2031 S St, Sacramento, CA 95814, (916) 451-8854
On a recent cold and wet Sacramento night, exhausted from dealing with the holiday crowds, a friend and I braved the elements and made our way to the Tuli Bistro. Upon entering, we were greeted by warm wafts of pizza from the wood-fire oven tucked behind the counter and a cheery staff member. We were given a choice of dining at one of the bistro tables or on the enclosed veranda. The restaurant itself is long and narrow and care was taken to accent the small space with tasteful decorations. Although the outdoor seating was equipped with heat lamps, we opted to dine in the cozy dining area.
Our waitress Jennifer (?) came by and brought us the night's menu and wine list. She explained that as a new establishment they were still fiddling with the menu and experimenting as to which dishes to keep. The wine list had a decent selection, with a potpourri of choices. Unfortunately, they were out of both of our first two selections but Jennifer suggested an alternative that she thought we might enjoy and offered to bring us a taste. With our beverage orders placed, we turned our attention to the night's menu. The menu was short but sweet, reflecting a smattering of salads, pizzas and small entrees. As my dinner companion had never experienced beets before, I voted that we go for the beet salad. The salad was perfect--fresh with a hint of subtle sweetness. And the beet virgin became an immediate beet convert. For our main courses, my fellow Yelper went with a piping hot personal sized pizza called the Humboldt and I elected to try the ahi puttanesca. The ahi was a bit on the salty side and I felt that the kalamata olives lended an odd aftertaste to the sauce; somehow the two just didn't jive together well. Overall, the dish was satisfactory but nothing to write home about. My friend's pizza on the other hand was quite tasty. The Humboldt's thin crust was crisp without being overdry and the toppings (herb pesto, mozzarella, oven-dried tomatoes, and feta) intermingled harmoniously. Although I'm lactose intolerant, the pizza looked so damn good that I threw caution to the wind and danced with the devil I call dairy.
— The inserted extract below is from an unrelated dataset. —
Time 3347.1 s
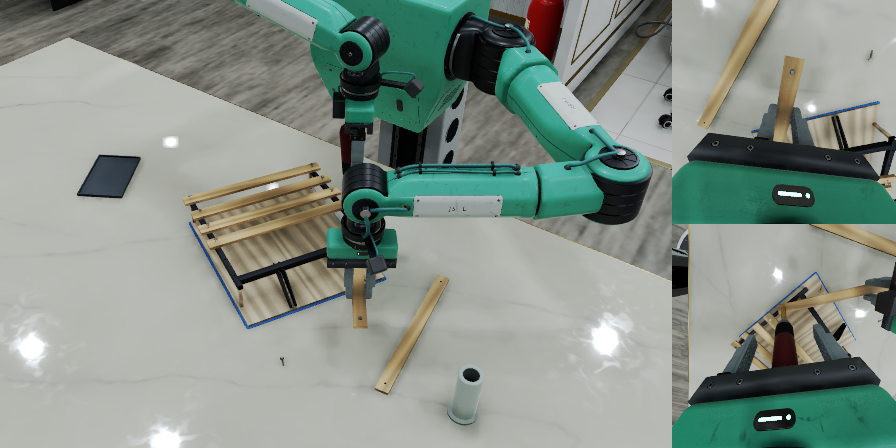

Throughout our meal, Jennifer routinely stopped by to check in on us as did the other waitress working the floor. We were well cared for from start to finish- plates were cleared smoothly, water glasses were kept filled and there was never a feeling of being rushed. The staff members seemed to relish working there and were eager to assist. My dining companion and I were having such a great time chatting that we decided to stay a bit longer and indulge in splitting a dessert. I'm not sure if Tuli makes their desserts in house but the lemon creme brulee that night was divine. As someone who's prepared many a brulee in her lifetime (all those years waiting tables), I know how easy it is to overtorch. Our brulee was crispy perfection.
As a resident of Midtown, it's great to see more and more independently owned neighborhood restaurants open up. Adam Pechal's done a great job converting the small quarters into a warm, inviting eating establishment. I've heard they do a bustling lunchtime business but I think Tuli is better enjoyed on a quiet, weeknight. You get attentive service and can indulge in a relaxing meal. The entree prices are a bit high but as they are using fresh, local ingredients and are a small business, I can see how they need to charge a little more to cover their overhead. Hopefully in time, they'll expand their dinner menu as I'd like add Tuli into my regular rotation of Midtown eateries. I do have to admit though that I raised an eyebrow when a well-meaning coworker advised me that the term "tuli" refers to a ritual circumsion in the Phillipines. Ouch!